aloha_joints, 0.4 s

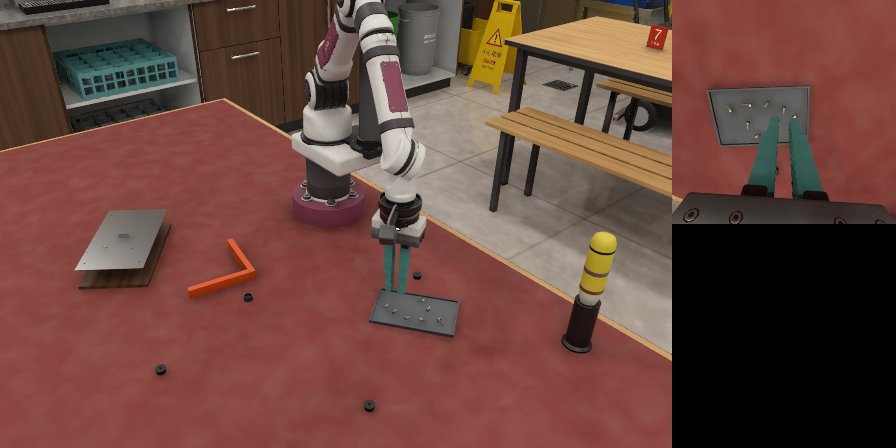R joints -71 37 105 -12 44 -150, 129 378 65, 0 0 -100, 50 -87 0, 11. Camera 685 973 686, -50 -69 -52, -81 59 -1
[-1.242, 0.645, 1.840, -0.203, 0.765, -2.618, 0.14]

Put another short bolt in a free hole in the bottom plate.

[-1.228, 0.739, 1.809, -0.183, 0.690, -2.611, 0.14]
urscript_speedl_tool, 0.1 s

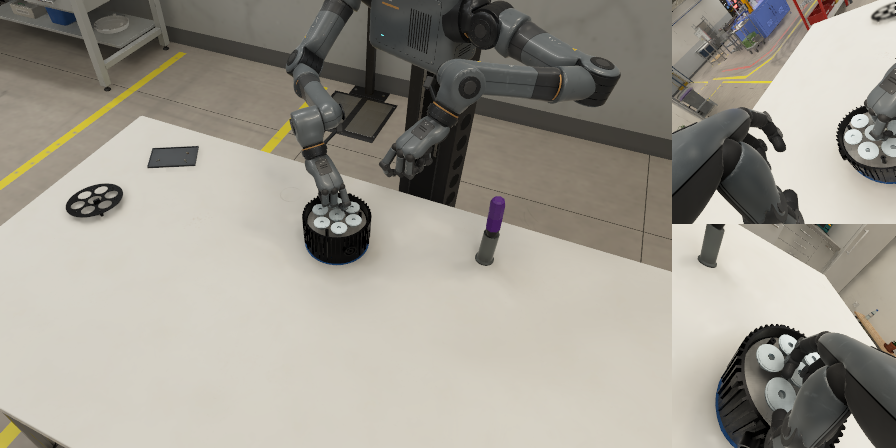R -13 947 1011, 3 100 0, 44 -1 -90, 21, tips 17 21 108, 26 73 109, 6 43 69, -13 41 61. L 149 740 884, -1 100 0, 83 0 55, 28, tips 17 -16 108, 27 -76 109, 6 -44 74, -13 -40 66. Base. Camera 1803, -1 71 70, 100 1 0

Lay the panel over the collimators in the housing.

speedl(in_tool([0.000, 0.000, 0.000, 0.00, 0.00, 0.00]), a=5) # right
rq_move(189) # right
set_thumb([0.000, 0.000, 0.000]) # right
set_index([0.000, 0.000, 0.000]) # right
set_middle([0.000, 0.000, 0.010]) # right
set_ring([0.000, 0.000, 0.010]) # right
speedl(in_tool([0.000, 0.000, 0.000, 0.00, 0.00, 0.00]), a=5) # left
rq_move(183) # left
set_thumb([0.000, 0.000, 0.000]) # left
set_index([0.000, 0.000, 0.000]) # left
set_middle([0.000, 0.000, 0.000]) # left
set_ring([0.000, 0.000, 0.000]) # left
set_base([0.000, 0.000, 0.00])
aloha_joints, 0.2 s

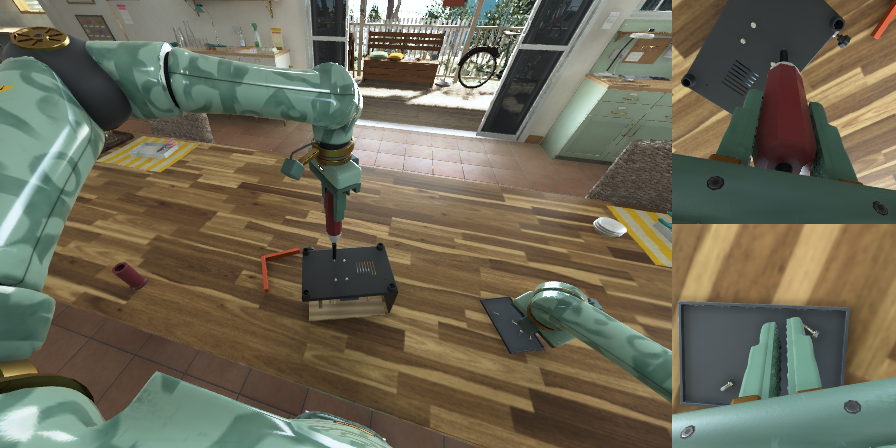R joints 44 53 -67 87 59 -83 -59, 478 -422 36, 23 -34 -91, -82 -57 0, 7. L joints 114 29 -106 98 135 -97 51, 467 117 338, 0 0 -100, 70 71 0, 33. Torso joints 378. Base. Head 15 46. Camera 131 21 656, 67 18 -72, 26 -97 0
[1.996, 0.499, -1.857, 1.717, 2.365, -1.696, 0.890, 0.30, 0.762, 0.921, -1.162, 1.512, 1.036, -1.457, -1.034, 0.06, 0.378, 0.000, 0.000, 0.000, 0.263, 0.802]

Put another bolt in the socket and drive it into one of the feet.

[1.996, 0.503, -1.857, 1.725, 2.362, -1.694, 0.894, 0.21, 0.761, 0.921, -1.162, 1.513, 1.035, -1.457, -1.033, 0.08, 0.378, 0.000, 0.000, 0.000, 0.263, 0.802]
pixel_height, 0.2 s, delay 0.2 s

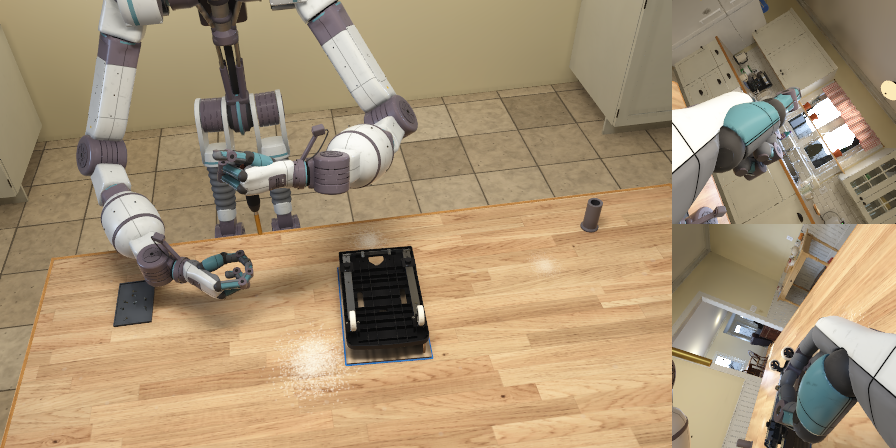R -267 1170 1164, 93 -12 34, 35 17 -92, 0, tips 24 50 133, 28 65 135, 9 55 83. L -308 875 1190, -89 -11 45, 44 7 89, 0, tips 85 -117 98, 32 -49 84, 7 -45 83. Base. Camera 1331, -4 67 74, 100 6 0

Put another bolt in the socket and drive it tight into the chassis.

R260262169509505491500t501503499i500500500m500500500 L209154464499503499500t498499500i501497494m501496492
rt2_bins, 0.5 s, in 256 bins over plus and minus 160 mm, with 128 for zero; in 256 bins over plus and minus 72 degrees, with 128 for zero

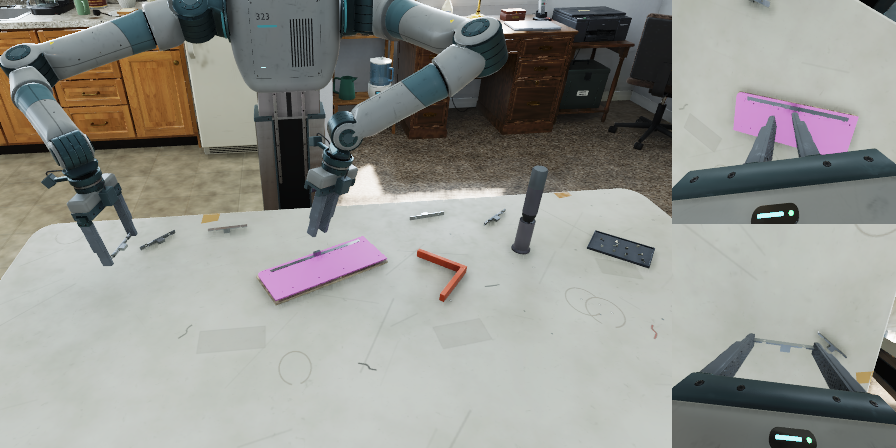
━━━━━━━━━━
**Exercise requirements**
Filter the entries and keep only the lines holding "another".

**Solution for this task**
Put another short bolt in a free hole in the bottom plate.
Put another bolt in the socket and drive it into one of the feet.
Put another bolt in the socket and drive it tight into the chassis.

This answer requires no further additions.